Incrociavo anche i loro amici dell’Internazionale Lettrista, sia a Saint German-des-Près, “dove la nebbia dissimula appuntamenti che portano al suicidio” che al mercato Mabillon, dove loro facevano le riprese per la prima versione in immagini del film di Debord, Urla in favore di Sade. Ma non mi notavano, perché i più giovani tra loro avevano almeno dieci anni più di me.
Dopo le elementari sono andato ai corsi complementari in rue du Pont-de-Lodi, frequentati nello stesso periodo, come ho saputo in seguito, dall’editore de La Digitale[iii]. Lungo le rue du Cherche-Midi, du Four, de Buci e Dauphine, continuavo a incontrare Guy Debord. La mattina, quando io arrivavo a scuola, lui usciva dall’Estrapade e scendeva rue Dauphine per ritornare a casa. La sera, quando io tornavo da scuola, lo incrociavo mentre tornava in su lungo rue Dauphine, per ritrovare i suoi amici a l’Estrapade.
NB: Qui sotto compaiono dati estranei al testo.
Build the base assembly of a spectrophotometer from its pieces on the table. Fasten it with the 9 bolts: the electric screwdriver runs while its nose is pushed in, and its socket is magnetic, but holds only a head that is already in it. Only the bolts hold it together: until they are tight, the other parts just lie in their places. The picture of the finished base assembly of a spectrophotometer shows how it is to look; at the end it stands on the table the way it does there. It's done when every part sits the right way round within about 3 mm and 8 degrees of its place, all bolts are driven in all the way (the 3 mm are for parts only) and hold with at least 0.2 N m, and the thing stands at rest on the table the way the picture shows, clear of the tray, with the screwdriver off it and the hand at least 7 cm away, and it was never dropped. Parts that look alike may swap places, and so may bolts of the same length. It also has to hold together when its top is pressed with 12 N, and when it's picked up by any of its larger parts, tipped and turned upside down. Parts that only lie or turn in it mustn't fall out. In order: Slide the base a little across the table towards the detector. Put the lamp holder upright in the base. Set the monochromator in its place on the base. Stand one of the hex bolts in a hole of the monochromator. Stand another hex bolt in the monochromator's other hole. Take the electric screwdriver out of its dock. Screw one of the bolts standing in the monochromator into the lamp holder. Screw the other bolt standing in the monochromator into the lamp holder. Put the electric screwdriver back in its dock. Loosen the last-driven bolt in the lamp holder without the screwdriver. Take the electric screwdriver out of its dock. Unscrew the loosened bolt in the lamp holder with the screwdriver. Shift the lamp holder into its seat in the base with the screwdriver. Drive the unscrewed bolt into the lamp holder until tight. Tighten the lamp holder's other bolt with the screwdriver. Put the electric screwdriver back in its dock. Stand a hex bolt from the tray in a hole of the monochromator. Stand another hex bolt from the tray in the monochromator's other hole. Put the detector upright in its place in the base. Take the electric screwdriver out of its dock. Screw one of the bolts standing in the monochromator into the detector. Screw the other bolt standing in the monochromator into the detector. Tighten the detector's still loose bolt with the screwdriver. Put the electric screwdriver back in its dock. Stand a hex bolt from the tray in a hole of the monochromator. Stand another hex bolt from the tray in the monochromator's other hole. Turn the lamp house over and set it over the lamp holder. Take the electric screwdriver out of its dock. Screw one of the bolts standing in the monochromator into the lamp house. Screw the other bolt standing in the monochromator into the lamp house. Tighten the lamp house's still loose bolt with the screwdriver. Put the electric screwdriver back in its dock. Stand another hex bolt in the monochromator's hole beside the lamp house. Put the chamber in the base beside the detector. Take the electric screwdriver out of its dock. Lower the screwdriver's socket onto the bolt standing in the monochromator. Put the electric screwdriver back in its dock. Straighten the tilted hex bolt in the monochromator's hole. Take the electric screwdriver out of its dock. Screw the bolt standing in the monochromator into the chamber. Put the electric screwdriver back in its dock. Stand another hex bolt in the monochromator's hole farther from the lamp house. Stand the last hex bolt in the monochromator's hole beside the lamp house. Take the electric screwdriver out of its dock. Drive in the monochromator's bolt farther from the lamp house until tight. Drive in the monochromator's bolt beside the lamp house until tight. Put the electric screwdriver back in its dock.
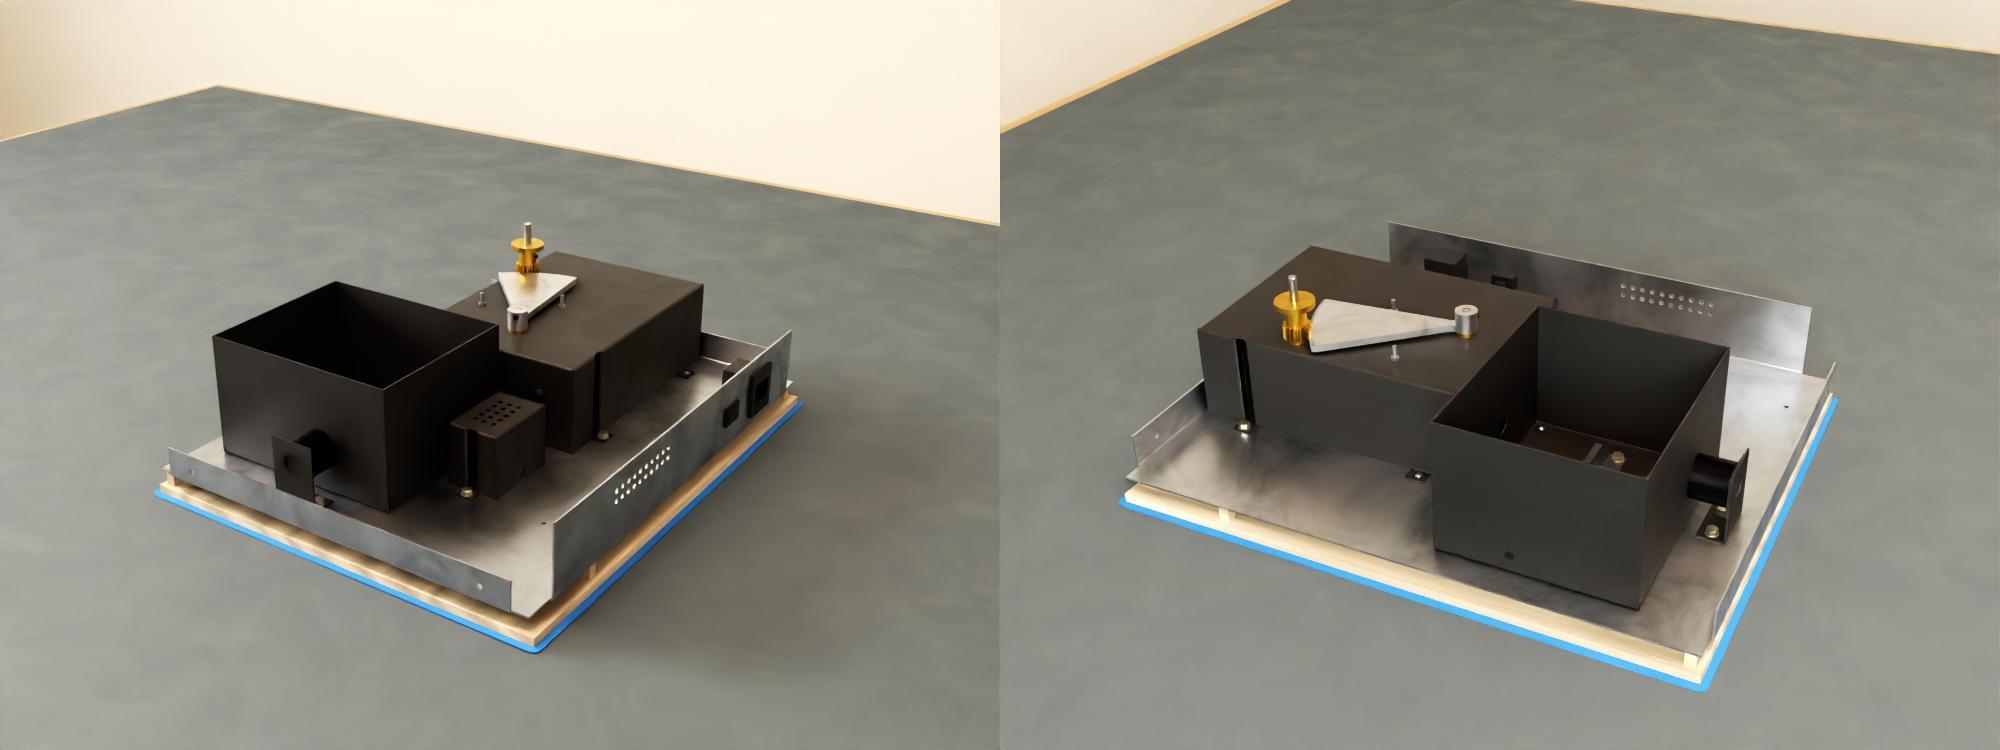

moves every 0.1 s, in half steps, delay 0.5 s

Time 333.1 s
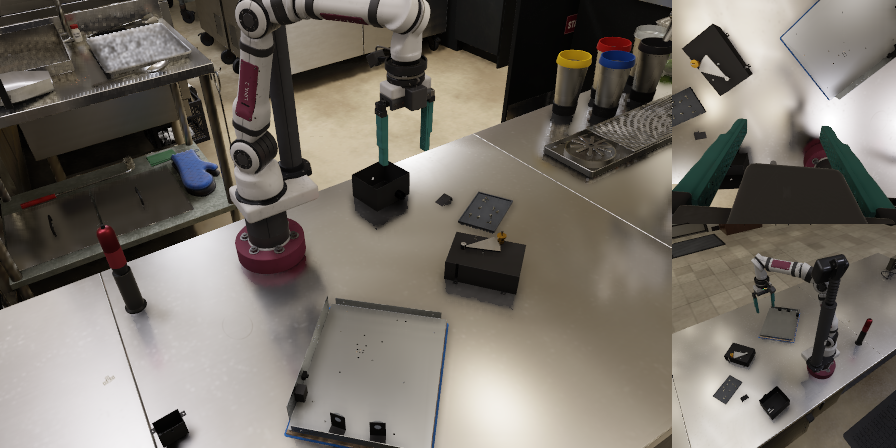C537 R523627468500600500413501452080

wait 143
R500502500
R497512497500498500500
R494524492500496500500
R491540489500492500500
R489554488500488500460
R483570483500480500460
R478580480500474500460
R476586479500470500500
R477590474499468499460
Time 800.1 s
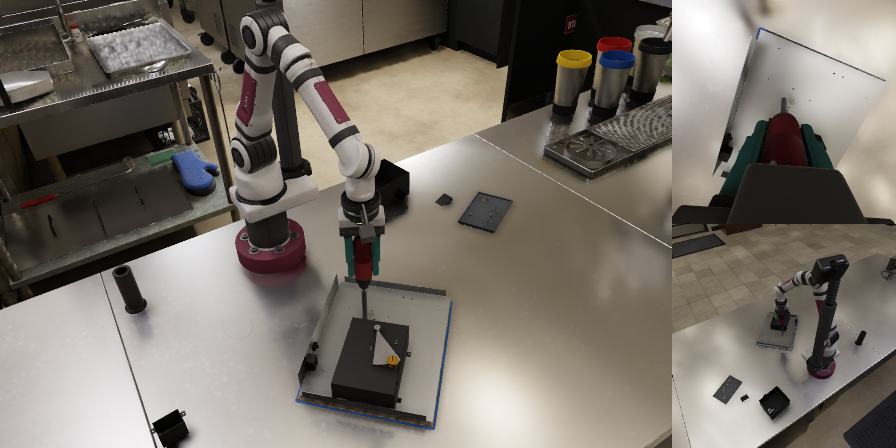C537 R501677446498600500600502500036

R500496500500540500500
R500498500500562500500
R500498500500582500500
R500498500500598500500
Nel 1956 la mia famiglia ha attraversato il boulevard Saint-Michel e ci siamo sistemati nel V° arrondissement, di fronte alla Moschea, tra il Jardin des Plantes, l’Arena di Lutèce e la chiesa Saint-Métard. Ma andavo ancora a scuola in rue du Pont-de-Lodi, e continuavo a incontrare Michèle Bernstein, Guy Debord e i loro amici. In un quartiere che contava più editori, gallerie d’arte e antiquari che macellerie e bar-tabacchi, non ero stato in alcun modo preparato al lavoro industriale. Tuttavia, non avendo compreso le regole del gioco delle “pari opportunità”, mi ritrovai presto incagliato in un centro di formazione professionale della rue Boinod, nel XVIII° arrondissement[iv]. Preso il mio certificato di abilitazione professionale, mi ritrovai a fare il metalmeccanico in una officina aeronautica a Courbevoie.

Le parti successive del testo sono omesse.